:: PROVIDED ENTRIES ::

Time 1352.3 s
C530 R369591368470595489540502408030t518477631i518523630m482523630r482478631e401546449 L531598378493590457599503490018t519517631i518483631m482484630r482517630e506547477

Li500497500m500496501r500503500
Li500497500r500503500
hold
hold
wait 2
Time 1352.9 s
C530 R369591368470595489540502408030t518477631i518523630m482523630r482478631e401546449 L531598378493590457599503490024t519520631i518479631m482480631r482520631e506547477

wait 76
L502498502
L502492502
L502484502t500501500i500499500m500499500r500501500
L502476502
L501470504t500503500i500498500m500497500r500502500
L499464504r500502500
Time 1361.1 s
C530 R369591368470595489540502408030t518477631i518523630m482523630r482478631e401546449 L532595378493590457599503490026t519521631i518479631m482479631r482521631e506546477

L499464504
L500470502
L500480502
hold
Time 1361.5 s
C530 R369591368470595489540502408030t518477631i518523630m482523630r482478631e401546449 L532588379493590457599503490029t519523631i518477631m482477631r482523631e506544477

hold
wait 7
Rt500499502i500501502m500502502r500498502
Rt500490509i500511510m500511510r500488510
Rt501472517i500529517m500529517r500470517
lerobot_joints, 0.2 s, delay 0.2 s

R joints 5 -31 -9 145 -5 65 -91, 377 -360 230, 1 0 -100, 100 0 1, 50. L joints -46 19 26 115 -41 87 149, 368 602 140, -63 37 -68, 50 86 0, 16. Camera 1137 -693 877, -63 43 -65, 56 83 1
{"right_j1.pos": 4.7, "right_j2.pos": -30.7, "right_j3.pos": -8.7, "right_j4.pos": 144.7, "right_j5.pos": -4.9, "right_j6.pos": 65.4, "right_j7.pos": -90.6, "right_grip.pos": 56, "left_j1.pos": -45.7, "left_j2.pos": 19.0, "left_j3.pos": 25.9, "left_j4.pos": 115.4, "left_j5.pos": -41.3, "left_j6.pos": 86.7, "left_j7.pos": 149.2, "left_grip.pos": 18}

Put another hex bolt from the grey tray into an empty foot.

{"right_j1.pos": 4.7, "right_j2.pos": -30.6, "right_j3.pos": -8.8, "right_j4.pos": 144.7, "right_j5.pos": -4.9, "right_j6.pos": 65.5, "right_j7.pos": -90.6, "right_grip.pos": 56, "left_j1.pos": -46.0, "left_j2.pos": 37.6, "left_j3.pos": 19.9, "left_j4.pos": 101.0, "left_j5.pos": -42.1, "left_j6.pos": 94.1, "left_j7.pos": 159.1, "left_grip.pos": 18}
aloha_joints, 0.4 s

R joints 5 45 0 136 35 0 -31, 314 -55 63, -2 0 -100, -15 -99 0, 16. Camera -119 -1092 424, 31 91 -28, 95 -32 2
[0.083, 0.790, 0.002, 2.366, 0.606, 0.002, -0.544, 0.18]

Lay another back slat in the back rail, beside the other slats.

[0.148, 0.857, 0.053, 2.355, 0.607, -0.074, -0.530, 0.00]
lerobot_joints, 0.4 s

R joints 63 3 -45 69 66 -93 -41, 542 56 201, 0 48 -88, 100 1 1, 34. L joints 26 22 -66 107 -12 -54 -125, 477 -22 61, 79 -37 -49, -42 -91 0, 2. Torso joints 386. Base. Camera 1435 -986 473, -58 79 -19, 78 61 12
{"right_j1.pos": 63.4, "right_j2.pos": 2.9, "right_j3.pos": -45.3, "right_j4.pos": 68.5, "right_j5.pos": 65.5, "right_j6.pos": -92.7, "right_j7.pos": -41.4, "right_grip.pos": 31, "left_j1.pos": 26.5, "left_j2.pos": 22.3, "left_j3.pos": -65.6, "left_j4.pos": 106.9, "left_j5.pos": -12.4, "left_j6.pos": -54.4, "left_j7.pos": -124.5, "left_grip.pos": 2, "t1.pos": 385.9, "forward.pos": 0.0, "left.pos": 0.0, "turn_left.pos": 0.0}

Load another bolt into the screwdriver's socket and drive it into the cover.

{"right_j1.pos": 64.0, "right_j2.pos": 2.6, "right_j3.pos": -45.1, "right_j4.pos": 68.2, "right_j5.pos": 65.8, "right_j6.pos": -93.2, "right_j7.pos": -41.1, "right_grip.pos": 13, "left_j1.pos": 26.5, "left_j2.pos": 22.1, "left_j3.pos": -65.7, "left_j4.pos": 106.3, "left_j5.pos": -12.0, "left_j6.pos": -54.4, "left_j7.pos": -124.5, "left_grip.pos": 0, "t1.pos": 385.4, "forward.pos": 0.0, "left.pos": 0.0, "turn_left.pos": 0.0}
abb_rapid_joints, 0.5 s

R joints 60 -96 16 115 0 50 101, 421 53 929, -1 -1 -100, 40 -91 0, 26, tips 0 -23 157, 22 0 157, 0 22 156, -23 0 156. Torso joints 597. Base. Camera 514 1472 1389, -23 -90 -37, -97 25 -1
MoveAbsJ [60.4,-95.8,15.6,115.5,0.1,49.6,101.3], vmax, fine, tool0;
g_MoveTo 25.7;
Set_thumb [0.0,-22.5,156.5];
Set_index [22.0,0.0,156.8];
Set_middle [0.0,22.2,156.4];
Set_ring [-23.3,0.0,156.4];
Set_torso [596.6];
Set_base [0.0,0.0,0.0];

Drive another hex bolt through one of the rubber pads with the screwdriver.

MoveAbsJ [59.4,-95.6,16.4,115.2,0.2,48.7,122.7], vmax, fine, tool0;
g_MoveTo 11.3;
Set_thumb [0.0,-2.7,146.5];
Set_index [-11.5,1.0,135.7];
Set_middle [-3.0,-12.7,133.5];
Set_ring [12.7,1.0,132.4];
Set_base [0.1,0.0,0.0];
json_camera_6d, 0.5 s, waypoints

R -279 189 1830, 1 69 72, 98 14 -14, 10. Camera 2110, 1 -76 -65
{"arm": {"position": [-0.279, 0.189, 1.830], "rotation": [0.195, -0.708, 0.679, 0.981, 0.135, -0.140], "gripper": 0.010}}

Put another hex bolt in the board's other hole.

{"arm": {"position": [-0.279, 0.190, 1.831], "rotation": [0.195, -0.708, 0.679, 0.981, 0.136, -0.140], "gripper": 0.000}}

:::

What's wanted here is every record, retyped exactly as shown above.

Time 1352.3 s
C530 R369591368470595489540502408030t518477631i518523630m482523630r482478631e401546449 L531598378493590457599503490018t519517631i518483631m482484630r482517630e506547477

Li500497500m500496501r500503500
Li500497500r500503500
hold
hold
wait 2
Time 1352.9 s
C530 R369591368470595489540502408030t518477631i518523630m482523630r482478631e401546449 L531598378493590457599503490024t519520631i518479631m482480631r482520631e506547477

wait 76
L502498502
L502492502
L502484502t500501500i500499500m500499500r500501500
L502476502
L501470504t500503500i500498500m500497500r500502500
L499464504r500502500
Time 1361.1 s
C530 R369591368470595489540502408030t518477631i518523630m482523630r482478631e401546449 L532595378493590457599503490026t519521631i518479631m482479631r482521631e506546477

L499464504
L500470502
L500480502
hold
Time 1361.5 s
C530 R369591368470595489540502408030t518477631i518523630m482523630r482478631e401546449 L532588379493590457599503490029t519523631i518477631m482477631r482523631e506544477

hold
wait 7
Rt500499502i500501502m500502502r500498502
Rt500490509i500511510m500511510r500488510
Rt501472517i500529517m500529517r500470517
lerobot_joints, 0.2 s, delay 0.2 s

R joints 5 -31 -9 145 -5 65 -91, 377 -360 230, 1 0 -100, 100 0 1, 50. L joints -46 19 26 115 -41 87 149, 368 602 140, -63 37 -68, 50 86 0, 16. Camera 1137 -693 877, -63 43 -65, 56 83 1
{"right_j1.pos": 4.7, "right_j2.pos": -30.7, "right_j3.pos": -8.7, "right_j4.pos": 144.7, "right_j5.pos": -4.9, "right_j6.pos": 65.4, "right_j7.pos": -90.6, "right_grip.pos": 56, "left_j1.pos": -45.7, "left_j2.pos": 19.0, "left_j3.pos": 25.9, "left_j4.pos": 115.4, "left_j5.pos": -41.3, "left_j6.pos": 86.7, "left_j7.pos": 149.2, "left_grip.pos": 18}

Put another hex bolt from the grey tray into an empty foot.

{"right_j1.pos": 4.7, "right_j2.pos": -30.6, "right_j3.pos": -8.8, "right_j4.pos": 144.7, "right_j5.pos": -4.9, "right_j6.pos": 65.5, "right_j7.pos": -90.6, "right_grip.pos": 56, "left_j1.pos": -46.0, "left_j2.pos": 37.6, "left_j3.pos": 19.9, "left_j4.pos": 101.0, "left_j5.pos": -42.1, "left_j6.pos": 94.1, "left_j7.pos": 159.1, "left_grip.pos": 18}
aloha_joints, 0.4 s

R joints 5 45 0 136 35 0 -31, 314 -55 63, -2 0 -100, -15 -99 0, 16. Camera -119 -1092 424, 31 91 -28, 95 -32 2
[0.083, 0.790, 0.002, 2.366, 0.606, 0.002, -0.544, 0.18]

Lay another back slat in the back rail, beside the other slats.

[0.148, 0.857, 0.053, 2.355, 0.607, -0.074, -0.530, 0.00]
lerobot_joints, 0.4 s

R joints 63 3 -45 69 66 -93 -41, 542 56 201, 0 48 -88, 100 1 1, 34. L joints 26 22 -66 107 -12 -54 -125, 477 -22 61, 79 -37 -49, -42 -91 0, 2. Torso joints 386. Base. Camera 1435 -986 473, -58 79 -19, 78 61 12
{"right_j1.pos": 63.4, "right_j2.pos": 2.9, "right_j3.pos": -45.3, "right_j4.pos": 68.5, "right_j5.pos": 65.5, "right_j6.pos": -92.7, "right_j7.pos": -41.4, "right_grip.pos": 31, "left_j1.pos": 26.5, "left_j2.pos": 22.3, "left_j3.pos": -65.6, "left_j4.pos": 106.9, "left_j5.pos": -12.4, "left_j6.pos": -54.4, "left_j7.pos": -124.5, "left_grip.pos": 2, "t1.pos": 385.9, "forward.pos": 0.0, "left.pos": 0.0, "turn_left.pos": 0.0}

Load another bolt into the screwdriver's socket and drive it into the cover.

{"right_j1.pos": 64.0, "right_j2.pos": 2.6, "right_j3.pos": -45.1, "right_j4.pos": 68.2, "right_j5.pos": 65.8, "right_j6.pos": -93.2, "right_j7.pos": -41.1, "right_grip.pos": 13, "left_j1.pos": 26.5, "left_j2.pos": 22.1, "left_j3.pos": -65.7, "left_j4.pos": 106.3, "left_j5.pos": -12.0, "left_j6.pos": -54.4, "left_j7.pos": -124.5, "left_grip.pos": 0, "t1.pos": 385.4, "forward.pos": 0.0, "left.pos": 0.0, "turn_left.pos": 0.0}
abb_rapid_joints, 0.5 s

R joints 60 -96 16 115 0 50 101, 421 53 929, -1 -1 -100, 40 -91 0, 26, tips 0 -23 157, 22 0 157, 0 22 156, -23 0 156. Torso joints 597. Base. Camera 514 1472 1389, -23 -90 -37, -97 25 -1
MoveAbsJ [60.4,-95.8,15.6,115.5,0.1,49.6,101.3], vmax, fine, tool0;
g_MoveTo 25.7;
Set_thumb [0.0,-22.5,156.5];
Set_index [22.0,0.0,156.8];
Set_middle [0.0,22.2,156.4];
Set_ring [-23.3,0.0,156.4];
Set_torso [596.6];
Set_base [0.0,0.0,0.0];

Drive another hex bolt through one of the rubber pads with the screwdriver.

MoveAbsJ [59.4,-95.6,16.4,115.2,0.2,48.7,122.7], vmax, fine, tool0;
g_MoveTo 11.3;
Set_thumb [0.0,-2.7,146.5];
Set_index [-11.5,1.0,135.7];
Set_middle [-3.0,-12.7,133.5];
Set_ring [12.7,1.0,132.4];
Set_base [0.1,0.0,0.0];
json_camera_6d, 0.5 s, waypoints

R -279 189 1830, 1 69 72, 98 14 -14, 10. Camera 2110, 1 -76 -65
{"arm": {"position": [-0.279, 0.189, 1.830], "rotation": [0.195, -0.708, 0.679, 0.981, 0.135, -0.140], "gripper": 0.010}}

Put another hex bolt in the board's other hole.

{"arm": {"position": [-0.279, 0.190, 1.831], "rotation": [0.195, -0.708, 0.679, 0.981, 0.136, -0.140], "gripper": 0.000}}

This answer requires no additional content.